Figure 24-233 ADCPPBP3PCOUNT Register

15	14	13	12	11	10	9	8
RESERVED						PCOUNT
R-0h						R-0h

7	6	5	4	3	2	1	0
PCOUNT
R-0h

Table 24-211 ADCPPBP3PCOUNT Register Field Descriptions

Bit	Field	Type	Reset	Description
15-10	RESERVED	R	0h	Reserved
9-0	PCOUNT	R	0h	Post Processing Block 3 Oversampling Partial Count. Each time a new result propagates through the PPB signal chain and accumulates into ADCPPB3PSUM this register is incremented by 1. This register is reset when either a count-match event occurs (PCOUNT = LIMIT) or PPB3 receives a sync. event.
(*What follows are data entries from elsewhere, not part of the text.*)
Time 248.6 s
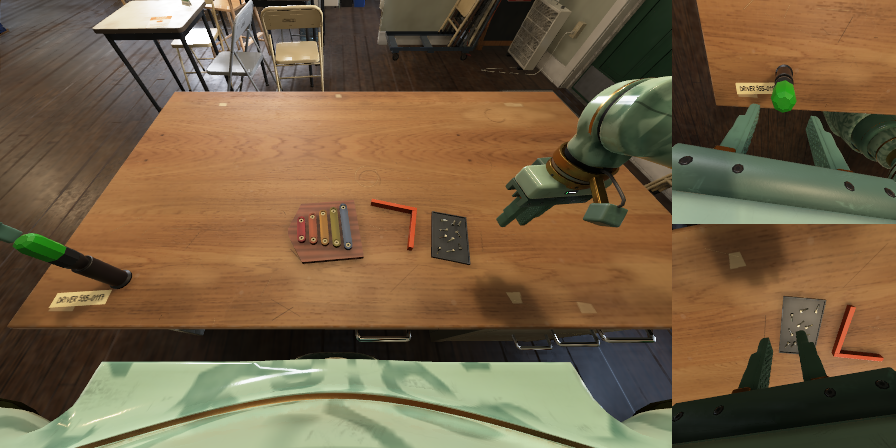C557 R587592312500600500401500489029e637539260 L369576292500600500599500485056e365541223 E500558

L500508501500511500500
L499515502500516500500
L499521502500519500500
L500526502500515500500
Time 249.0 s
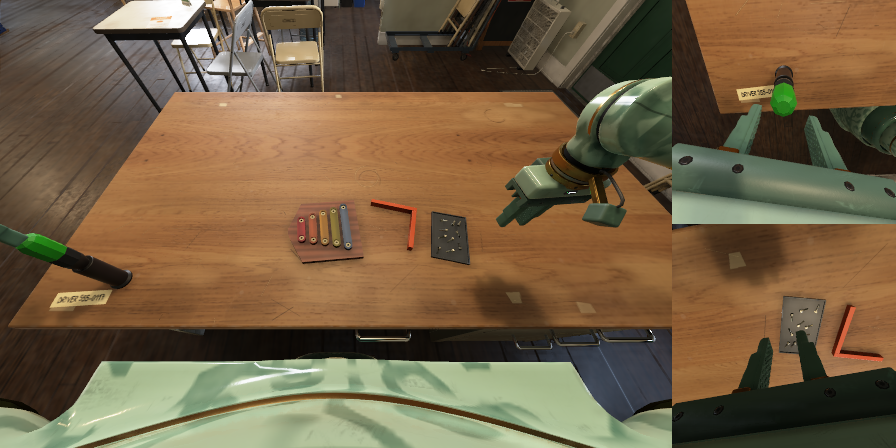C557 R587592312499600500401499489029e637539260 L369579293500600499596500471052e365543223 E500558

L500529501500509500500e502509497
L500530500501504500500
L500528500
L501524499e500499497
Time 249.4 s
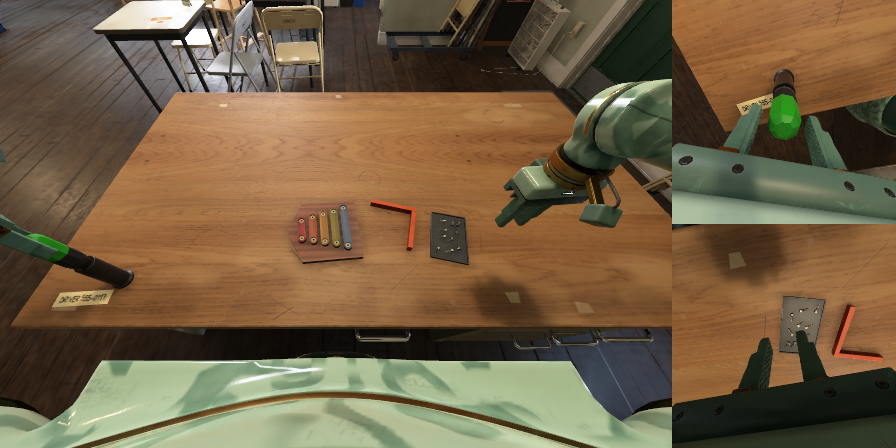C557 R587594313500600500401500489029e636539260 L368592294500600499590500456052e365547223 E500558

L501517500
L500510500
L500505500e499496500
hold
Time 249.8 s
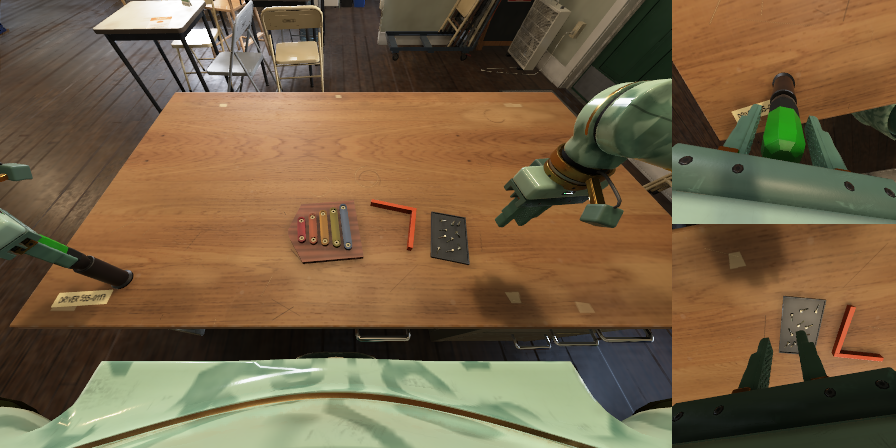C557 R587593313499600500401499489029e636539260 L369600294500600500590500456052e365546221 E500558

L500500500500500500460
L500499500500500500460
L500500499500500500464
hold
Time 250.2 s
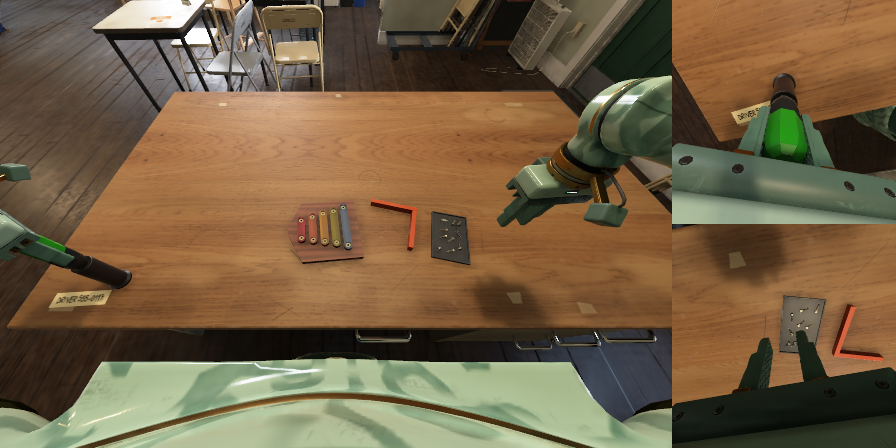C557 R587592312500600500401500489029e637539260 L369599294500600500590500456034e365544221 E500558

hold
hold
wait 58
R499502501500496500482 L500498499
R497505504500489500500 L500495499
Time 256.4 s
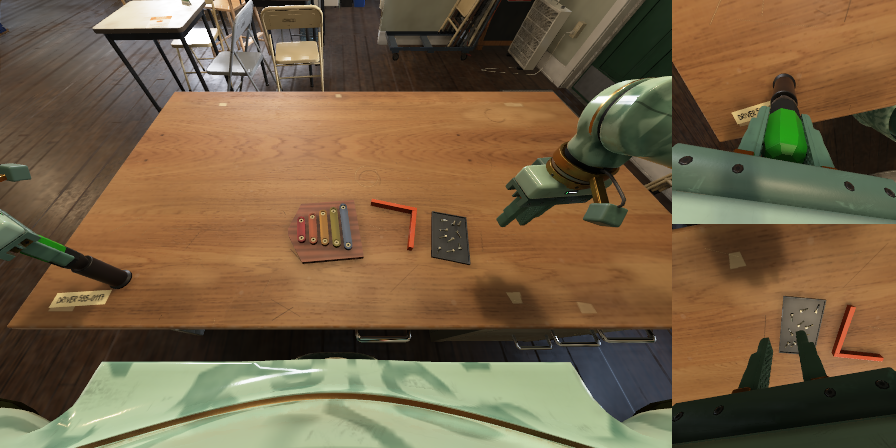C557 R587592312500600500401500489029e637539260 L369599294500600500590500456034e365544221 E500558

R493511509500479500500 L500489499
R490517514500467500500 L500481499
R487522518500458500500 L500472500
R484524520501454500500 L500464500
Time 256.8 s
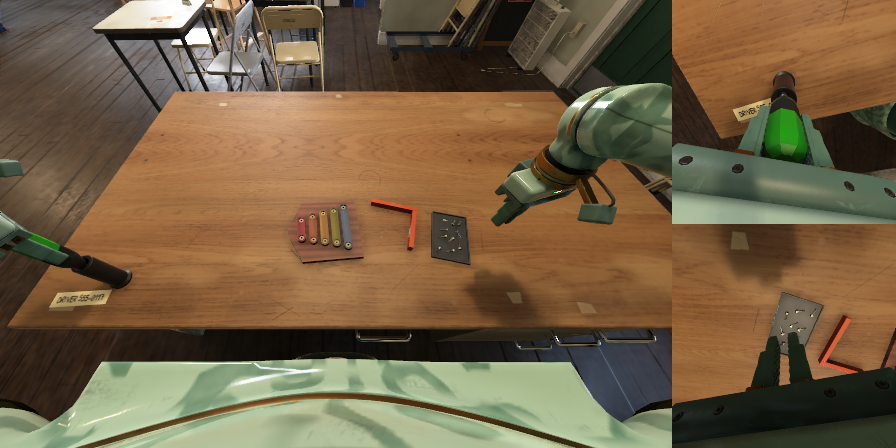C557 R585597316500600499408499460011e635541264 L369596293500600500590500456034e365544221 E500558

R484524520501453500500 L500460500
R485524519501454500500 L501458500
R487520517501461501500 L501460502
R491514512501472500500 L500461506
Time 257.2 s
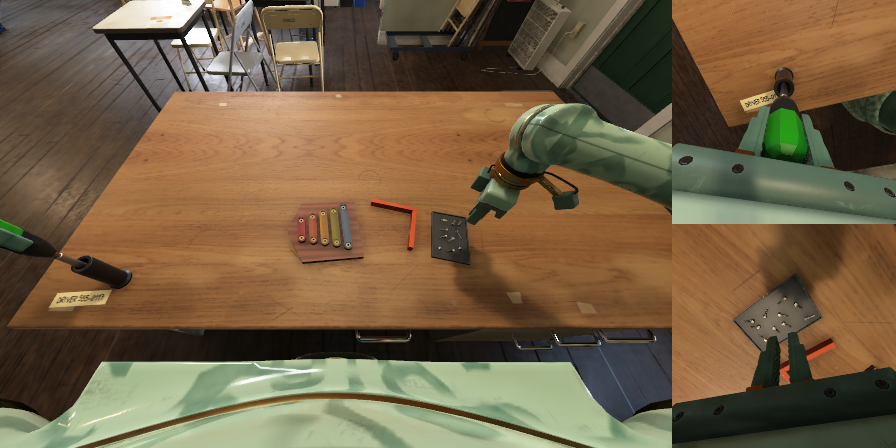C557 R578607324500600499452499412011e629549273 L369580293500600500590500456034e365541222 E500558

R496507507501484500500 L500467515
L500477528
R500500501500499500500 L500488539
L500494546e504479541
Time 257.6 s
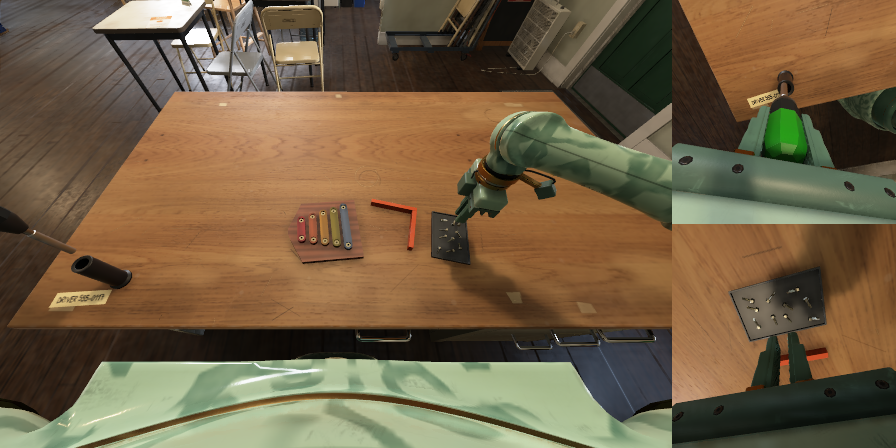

This result is available 1 SYSCLK cycle after the associated ADCPPB3RESULT is available. This will be 2 SYSCLK cycles after the associated ADCRESULT is available, unless multiple PPBs point to the same SOC (refer to the ADCPPB3RESULT timing information). Reset type: SYSRSn

24.16.3.131 ADCPPB3CONFIG2 Register (Offset = 244h) [Reset = 0000h]

ADCPPB3CONFIG2 is shown in Figure 24-234 and described in Table 24-212.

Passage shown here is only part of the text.